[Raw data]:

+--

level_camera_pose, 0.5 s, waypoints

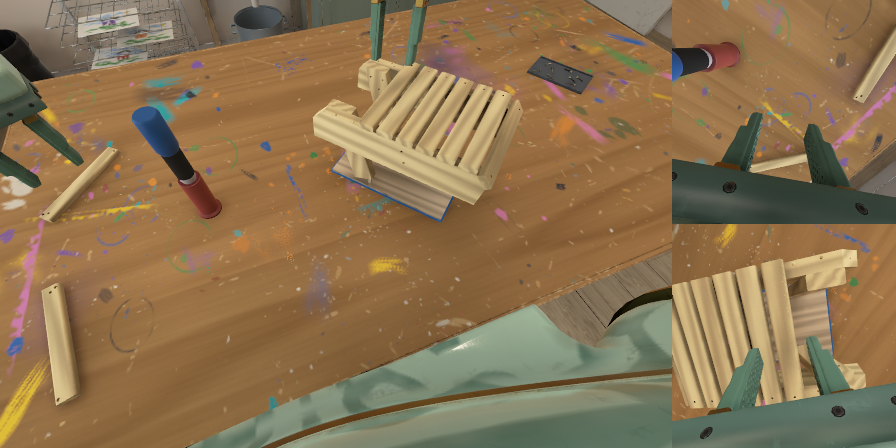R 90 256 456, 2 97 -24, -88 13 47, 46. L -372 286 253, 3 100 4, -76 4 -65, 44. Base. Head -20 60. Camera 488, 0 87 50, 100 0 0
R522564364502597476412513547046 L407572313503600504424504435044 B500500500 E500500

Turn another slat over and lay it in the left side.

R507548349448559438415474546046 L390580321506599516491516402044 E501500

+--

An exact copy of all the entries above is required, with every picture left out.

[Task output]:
level_camera_pose, 0.5 s, waypoints

R 90 256 456, 2 97 -24, -88 13 47, 46. L -372 286 253, 3 100 4, -76 4 -65, 44. Base. Head -20 60. Camera 488, 0 87 50, 100 0 0
R522564364502597476412513547046 L407572313503600504424504435044 B500500500 E500500

Turn another slat over and lay it in the left side.

R507548349448559438415474546046 L390580321506599516491516402044 E501500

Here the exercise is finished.